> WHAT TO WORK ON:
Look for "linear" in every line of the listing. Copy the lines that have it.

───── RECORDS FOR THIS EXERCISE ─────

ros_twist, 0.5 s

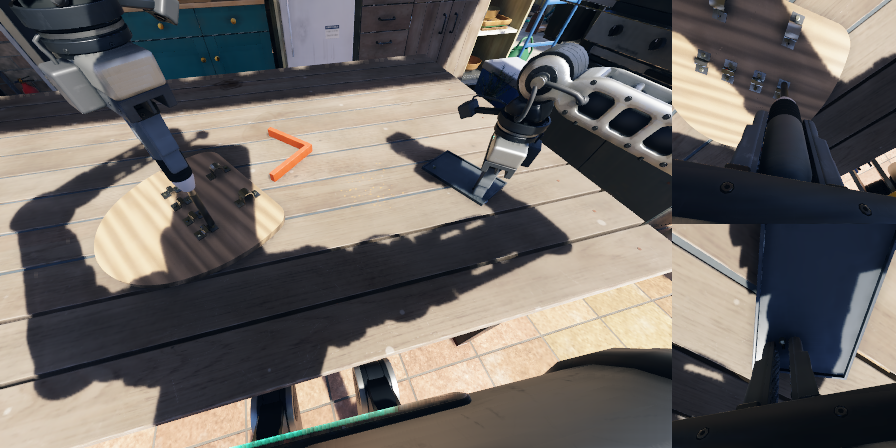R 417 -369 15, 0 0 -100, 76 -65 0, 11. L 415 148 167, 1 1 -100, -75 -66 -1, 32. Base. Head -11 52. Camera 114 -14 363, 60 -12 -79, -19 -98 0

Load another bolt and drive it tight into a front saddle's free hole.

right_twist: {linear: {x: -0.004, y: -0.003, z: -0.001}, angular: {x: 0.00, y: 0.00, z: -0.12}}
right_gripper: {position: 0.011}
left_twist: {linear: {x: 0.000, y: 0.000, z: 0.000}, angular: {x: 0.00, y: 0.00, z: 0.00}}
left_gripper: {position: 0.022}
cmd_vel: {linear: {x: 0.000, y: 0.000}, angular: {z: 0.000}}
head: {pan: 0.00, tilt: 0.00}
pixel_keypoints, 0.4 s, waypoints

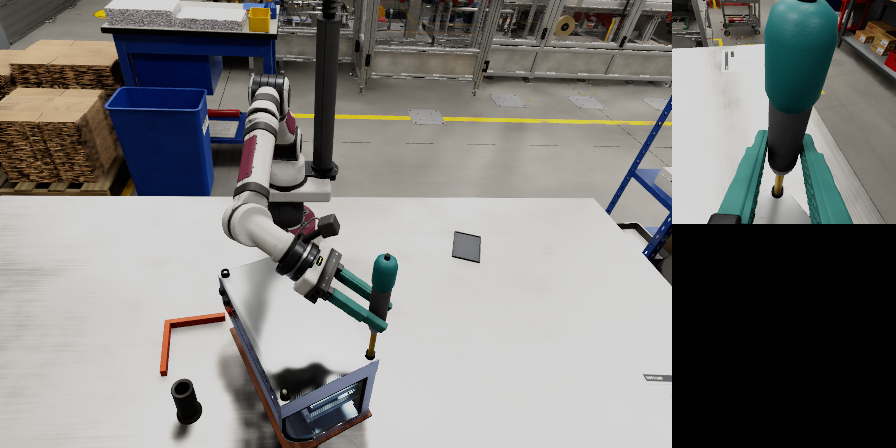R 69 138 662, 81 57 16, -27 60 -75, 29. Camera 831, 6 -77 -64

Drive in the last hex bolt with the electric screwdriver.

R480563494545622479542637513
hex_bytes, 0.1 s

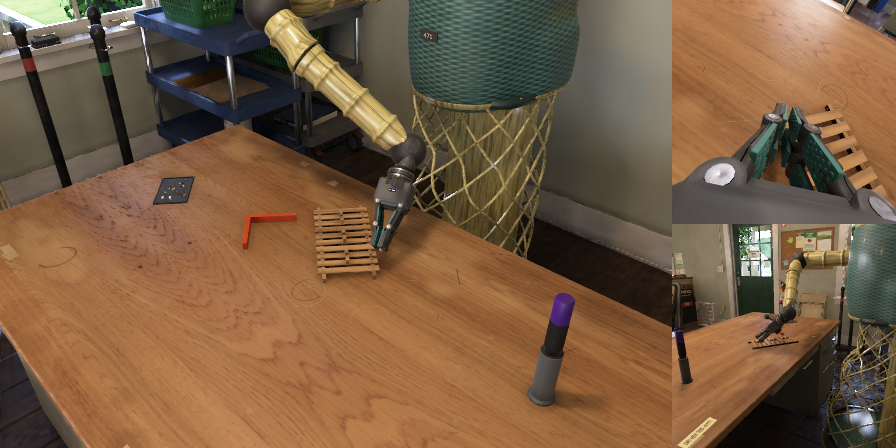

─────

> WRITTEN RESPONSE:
right_twist: {linear: {x: -0.004, y: -0.003, z: -0.001}, angular: {x: 0.00, y: 0.00, z: -0.12}}
left_twist: {linear: {x: 0.000, y: 0.000, z: 0.000}, angular: {x: 0.00, y: 0.00, z: 0.00}}
cmd_vel: {linear: {x: 0.000, y: 0.000}, angular: {z: 0.000}}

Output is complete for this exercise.